Property group Bruntwood hails ‘resilient year’
Bruntwood has revealed a resilient performance last year, buoyed by progress made in its SciTech network.
The property group saw its underlying profits edge up slightly to £40m for the year to September 2020.
It boosted its cash reserves by more than 50%, to £26.3m, and still had undrawn facilities of £50m.
Chris Oglesby, chief executive of Bruntwood, said: “The nature of our business means we do not measure success over annual accounting periods but over much longer time-horizons.
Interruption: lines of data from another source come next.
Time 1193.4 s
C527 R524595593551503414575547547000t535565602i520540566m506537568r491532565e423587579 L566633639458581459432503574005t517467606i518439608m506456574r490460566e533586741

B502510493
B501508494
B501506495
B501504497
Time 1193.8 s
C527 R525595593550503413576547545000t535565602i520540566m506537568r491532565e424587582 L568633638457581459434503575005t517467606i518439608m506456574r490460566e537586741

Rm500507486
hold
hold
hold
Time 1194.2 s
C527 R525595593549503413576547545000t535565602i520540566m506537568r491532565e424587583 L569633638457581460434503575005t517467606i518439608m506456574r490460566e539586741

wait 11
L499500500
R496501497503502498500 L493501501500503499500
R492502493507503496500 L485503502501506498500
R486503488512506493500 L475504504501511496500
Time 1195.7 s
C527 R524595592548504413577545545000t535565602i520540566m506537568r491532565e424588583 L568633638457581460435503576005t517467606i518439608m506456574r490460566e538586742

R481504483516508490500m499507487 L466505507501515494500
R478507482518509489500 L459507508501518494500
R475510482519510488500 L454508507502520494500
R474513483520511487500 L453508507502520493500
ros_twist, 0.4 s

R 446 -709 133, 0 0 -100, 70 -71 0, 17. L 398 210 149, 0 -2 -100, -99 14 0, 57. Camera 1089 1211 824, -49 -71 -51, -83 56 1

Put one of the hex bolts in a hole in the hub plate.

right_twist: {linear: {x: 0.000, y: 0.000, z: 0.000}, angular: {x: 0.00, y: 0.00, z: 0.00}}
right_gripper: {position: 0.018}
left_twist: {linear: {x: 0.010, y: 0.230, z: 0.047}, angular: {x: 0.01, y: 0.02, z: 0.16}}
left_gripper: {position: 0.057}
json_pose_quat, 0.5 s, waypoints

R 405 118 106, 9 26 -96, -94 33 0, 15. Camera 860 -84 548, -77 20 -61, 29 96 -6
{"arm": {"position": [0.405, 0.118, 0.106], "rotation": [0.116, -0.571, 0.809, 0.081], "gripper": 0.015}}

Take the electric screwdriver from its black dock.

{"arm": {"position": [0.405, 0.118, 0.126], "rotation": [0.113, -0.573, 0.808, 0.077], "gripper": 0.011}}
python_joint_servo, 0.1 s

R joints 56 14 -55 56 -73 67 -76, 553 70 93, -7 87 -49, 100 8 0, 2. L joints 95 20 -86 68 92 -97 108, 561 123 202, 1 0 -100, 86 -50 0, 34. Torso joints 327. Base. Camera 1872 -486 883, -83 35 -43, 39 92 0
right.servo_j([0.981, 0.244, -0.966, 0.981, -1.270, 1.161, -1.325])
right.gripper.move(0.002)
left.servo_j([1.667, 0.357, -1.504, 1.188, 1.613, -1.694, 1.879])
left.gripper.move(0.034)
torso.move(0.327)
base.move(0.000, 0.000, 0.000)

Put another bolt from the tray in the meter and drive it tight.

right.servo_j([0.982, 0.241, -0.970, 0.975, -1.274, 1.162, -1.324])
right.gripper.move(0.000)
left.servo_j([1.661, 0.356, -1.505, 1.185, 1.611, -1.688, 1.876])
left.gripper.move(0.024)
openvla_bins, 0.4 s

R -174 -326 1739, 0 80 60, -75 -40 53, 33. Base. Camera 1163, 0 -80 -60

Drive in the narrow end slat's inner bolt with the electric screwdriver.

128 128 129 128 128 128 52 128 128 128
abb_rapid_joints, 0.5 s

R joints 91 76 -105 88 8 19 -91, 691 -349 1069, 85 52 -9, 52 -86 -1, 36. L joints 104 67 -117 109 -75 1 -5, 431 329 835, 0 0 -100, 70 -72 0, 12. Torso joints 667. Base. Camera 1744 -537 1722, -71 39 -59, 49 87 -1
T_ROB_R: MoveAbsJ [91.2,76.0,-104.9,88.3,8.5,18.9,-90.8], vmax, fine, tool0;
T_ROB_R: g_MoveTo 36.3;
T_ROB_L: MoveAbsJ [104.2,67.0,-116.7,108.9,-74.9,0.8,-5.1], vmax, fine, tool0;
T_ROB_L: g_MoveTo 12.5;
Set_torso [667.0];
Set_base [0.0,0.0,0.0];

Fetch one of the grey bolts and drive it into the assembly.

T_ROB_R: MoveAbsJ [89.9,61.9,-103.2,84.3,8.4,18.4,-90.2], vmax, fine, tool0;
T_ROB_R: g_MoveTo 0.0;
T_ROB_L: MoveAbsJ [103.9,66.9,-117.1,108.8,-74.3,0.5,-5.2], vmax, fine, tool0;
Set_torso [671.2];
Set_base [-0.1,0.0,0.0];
But despite this, we showed great strength and resilience in 2020, with the underlying performance of Bruntwood improving during the UK’s greatest economic crisis of modern times.”
The group is split between its workspace division Bruntwood Works and its science park arm Bruntwood SciTech, which is a joint venture with Legal & General.
Bruntwood’s turnover fell 16% to £135m, which it mainly attributed to the impact of “the one-off nature of the ‘develop to sell’ car park and hotel at Circle Square” in its 2019 figures.
It recorded a valuation loss of £21.2m on its nearly-£1bn Bruntwood Works portfolio as it invested capital to maintain its portfolio’s value position.
The group saw revaluation movements in its joint ventures and other accounting provisions meant it recorded a statutory pre-tax loss of £18.9m, compared with a pre-tax profit of £51.8m in 2019.
Despite the obvious challenges caused by COVID-19, and the much-debated uncertainty around the long-term strength of city centre office markets, there were still a number of positives for the Manchester-based group.
Rental income continued to perform strongly and grew overall by 2% during the financial year.
The group continued to progress with its long-term investment into new developments and the transformation of its existing portfolio.
Bruntwood SciTech’s portfolio of innovation districts, which includes Birmingham Health Innovation Campus and Manchester Science Park, increased turnover by one-third to £40m and its portfolio value rose 20% to £527m.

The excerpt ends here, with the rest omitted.